IL NEGOZIO un film di Pasquale Misuraca
Italia, 2017, 78’

introduce
il critico e storico del cinema Adriano Aprà che al termine della proiezione ne discute con gli spettatori e il regista.

Scheda tecnica
Regia: Pasquale Misuraca. Soggetto e sceneggiatura: Pasquale Misuraca, Alexandra Zambà. Interpreti: Alessandro Isidori, Angelo Volpe, Daniele Canavacci, Domenico Pesce, Emerico Giachery, Francesca Ceccherini Silberstein, Franco Chiarini, Gabriele Parrillo, Giuliano Cabrini, Ida De Santis, Julia Schmid, Mara Misuraca, Massimiliano Andreozzi, Michele Traetta, Noemi Paolini, Nuccio Fava, Pasquale Misuraca , Valerio Pella, Vincenza Fava Fotografia e suono: Alessandro Isidori. Musica: Gustavo Savino. Montaggio: Alessandro Isidori, Nefeli Misuraca. Produzione: Alexandra Zambà per LaVitaNuovaFilm

Ingresso con tessera associativa Apollo 11
(sottoscrivibile in loco)
Vale a dire: arrivate qualche minuto prima dell'inizio della proiezione, per avere il tempo di fare la tessera.

Invitate i vostri amici, italiani e non italiani: il film è sottotitolato in lingua inglese.

Ecco, come materiale informativo, la più recente recensione suscitata dal film:

Il Negozio è un’opera inclassificabile, destinata a suscitare stupore e meraviglia nei suoi spettatori lasciandoli in forte dubbio sul grado di “verità” insito nelle numerose sequenze che si susseguono quasi fossero altrettanti capitoletti all’apparenza intercambiabili perché privi di una loro evidente progressione narrativa.
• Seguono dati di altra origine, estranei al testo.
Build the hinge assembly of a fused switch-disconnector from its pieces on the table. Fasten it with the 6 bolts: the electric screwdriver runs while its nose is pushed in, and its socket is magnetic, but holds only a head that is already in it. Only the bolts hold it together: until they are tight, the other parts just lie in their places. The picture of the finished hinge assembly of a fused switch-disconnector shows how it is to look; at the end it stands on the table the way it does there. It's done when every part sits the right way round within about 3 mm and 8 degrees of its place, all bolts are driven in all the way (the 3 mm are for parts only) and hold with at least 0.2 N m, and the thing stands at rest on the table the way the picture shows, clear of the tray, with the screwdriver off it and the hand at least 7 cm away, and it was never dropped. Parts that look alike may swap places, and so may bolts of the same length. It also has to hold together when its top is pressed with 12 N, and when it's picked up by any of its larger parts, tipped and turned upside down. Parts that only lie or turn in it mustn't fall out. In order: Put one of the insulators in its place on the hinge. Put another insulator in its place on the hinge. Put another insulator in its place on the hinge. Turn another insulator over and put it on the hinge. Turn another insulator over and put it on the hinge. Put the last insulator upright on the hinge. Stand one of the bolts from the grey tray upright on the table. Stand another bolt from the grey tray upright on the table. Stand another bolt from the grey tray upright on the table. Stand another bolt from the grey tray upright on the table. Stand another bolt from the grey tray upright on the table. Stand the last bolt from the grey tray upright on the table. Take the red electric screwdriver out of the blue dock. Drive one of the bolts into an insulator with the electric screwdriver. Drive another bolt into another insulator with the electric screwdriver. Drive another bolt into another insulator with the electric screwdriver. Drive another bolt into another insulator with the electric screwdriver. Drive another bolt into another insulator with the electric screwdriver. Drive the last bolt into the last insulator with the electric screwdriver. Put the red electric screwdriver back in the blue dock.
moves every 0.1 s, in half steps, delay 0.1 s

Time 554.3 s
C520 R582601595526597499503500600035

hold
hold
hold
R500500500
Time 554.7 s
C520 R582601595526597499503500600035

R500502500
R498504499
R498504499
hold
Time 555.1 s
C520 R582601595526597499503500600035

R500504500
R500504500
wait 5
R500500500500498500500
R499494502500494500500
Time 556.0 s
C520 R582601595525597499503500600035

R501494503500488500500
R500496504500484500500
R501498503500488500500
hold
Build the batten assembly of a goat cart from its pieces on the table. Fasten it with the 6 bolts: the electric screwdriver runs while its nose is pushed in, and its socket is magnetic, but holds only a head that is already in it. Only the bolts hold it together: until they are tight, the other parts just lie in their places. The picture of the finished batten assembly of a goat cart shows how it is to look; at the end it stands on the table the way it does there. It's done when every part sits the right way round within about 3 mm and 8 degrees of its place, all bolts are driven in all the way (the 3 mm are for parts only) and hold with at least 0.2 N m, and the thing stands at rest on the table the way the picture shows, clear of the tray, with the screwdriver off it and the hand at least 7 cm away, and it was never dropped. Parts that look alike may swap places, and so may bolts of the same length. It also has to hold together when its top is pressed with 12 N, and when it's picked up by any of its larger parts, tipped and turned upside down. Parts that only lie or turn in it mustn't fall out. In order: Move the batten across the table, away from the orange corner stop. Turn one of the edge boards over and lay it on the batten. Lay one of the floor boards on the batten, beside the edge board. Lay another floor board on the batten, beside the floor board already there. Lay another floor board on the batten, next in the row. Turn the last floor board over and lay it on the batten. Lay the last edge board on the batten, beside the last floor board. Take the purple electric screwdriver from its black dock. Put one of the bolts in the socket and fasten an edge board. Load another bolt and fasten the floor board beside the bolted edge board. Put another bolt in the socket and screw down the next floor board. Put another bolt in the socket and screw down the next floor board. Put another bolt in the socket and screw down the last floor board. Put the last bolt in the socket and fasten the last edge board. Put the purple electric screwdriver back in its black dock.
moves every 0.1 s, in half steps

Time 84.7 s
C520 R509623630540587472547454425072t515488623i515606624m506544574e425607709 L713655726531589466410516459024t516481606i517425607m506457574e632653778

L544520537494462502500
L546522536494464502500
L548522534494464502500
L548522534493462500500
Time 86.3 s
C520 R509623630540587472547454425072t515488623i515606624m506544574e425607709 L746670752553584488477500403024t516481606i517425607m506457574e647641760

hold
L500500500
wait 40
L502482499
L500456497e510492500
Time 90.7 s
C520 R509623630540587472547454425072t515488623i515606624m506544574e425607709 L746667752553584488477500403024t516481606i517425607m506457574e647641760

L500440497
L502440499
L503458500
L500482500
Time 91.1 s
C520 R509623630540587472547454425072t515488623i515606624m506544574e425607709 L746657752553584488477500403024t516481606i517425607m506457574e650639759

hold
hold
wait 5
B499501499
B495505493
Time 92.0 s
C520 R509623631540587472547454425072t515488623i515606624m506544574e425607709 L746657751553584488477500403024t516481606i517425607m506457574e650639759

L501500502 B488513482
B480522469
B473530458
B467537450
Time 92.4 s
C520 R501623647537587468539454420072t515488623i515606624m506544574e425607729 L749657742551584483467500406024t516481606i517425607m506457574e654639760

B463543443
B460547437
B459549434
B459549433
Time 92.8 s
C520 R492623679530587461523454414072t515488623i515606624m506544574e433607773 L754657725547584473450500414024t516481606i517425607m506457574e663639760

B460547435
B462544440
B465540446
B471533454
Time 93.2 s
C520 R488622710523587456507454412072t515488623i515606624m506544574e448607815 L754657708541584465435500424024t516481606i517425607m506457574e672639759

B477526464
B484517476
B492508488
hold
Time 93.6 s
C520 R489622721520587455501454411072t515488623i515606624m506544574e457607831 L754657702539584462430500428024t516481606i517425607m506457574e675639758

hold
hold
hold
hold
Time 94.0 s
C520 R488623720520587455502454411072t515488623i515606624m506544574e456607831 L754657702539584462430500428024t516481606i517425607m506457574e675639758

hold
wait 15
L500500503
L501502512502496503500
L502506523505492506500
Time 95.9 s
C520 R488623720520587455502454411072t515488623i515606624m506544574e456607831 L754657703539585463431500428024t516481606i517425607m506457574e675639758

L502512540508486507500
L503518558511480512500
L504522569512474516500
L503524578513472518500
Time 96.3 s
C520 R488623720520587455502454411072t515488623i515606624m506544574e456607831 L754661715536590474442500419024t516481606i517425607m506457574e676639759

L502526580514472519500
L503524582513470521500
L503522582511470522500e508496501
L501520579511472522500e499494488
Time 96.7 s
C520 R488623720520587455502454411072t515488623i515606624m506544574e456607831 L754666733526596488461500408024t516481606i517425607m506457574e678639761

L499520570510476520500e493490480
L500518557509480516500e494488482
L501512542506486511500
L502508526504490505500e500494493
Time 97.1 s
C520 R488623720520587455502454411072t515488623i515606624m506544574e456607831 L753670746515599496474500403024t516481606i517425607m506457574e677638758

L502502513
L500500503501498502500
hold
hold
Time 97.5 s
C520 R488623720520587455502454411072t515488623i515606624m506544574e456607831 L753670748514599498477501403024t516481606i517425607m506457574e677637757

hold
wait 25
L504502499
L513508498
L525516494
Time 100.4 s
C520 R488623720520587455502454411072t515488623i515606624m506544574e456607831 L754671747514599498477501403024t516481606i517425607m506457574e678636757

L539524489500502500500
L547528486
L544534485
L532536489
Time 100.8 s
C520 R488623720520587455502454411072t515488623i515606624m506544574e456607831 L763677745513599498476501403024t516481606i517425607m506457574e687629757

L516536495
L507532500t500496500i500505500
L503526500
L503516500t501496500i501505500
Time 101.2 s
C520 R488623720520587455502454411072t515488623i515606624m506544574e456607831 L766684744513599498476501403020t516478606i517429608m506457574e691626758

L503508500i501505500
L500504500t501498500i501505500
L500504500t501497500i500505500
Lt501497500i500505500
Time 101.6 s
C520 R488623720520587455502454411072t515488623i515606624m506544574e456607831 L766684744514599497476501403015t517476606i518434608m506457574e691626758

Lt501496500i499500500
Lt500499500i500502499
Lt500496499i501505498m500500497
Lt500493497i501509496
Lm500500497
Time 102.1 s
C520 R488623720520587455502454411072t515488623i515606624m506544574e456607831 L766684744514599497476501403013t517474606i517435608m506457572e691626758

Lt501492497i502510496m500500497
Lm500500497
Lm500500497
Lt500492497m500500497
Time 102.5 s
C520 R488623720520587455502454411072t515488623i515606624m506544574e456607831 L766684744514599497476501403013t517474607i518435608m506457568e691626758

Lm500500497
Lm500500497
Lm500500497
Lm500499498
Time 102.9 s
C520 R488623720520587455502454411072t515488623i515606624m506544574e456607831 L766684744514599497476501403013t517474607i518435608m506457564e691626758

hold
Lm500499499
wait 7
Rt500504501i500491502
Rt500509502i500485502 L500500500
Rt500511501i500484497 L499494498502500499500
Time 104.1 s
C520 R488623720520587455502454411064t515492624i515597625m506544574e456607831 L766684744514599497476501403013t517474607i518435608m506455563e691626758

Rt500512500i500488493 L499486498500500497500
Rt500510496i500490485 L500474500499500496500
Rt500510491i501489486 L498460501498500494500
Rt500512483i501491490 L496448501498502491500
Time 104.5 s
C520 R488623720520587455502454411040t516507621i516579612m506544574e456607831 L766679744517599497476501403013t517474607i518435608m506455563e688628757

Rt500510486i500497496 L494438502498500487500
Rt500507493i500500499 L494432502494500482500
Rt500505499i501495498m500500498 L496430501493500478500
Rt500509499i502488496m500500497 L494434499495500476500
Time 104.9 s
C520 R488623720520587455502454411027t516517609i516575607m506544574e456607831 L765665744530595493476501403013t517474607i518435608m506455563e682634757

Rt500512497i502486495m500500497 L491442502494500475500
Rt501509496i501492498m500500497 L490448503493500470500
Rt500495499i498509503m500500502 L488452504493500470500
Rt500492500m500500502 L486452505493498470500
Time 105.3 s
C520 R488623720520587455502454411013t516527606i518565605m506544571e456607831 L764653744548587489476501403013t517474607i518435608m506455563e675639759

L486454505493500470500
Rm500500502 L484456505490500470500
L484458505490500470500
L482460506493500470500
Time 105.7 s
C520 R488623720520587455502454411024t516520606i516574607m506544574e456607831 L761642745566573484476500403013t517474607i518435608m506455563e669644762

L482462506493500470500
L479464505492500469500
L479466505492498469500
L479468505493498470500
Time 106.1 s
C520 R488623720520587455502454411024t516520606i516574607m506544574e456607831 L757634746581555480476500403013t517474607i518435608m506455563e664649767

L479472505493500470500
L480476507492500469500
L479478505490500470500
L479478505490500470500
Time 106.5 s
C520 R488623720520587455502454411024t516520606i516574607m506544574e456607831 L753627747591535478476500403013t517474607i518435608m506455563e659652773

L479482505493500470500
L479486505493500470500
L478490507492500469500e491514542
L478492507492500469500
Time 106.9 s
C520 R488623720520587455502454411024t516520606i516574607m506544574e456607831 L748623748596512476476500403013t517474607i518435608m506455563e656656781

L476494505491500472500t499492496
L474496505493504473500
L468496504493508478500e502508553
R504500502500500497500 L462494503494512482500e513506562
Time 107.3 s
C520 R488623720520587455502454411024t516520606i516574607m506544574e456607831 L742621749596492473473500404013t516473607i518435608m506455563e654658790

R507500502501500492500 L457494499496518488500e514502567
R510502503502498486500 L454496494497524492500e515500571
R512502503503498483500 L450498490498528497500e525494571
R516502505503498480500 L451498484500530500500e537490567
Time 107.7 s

È il regista in persona, Pasquale Misuraca, che nella seconda inquadratura si rivolge al pubblico proponendo una spiegazione utile per comprendere lo statuto delle immagini del suo film. Si tratta di un “gruzzoletto di scene documentarie oggettive”, frutto della registrazione effettuata da alcune videocamere di sorveglianza installate nel negozio di ottica gestito da un suo amico, Daniele, che abbiamo scorto nell’inquadratura iniziale.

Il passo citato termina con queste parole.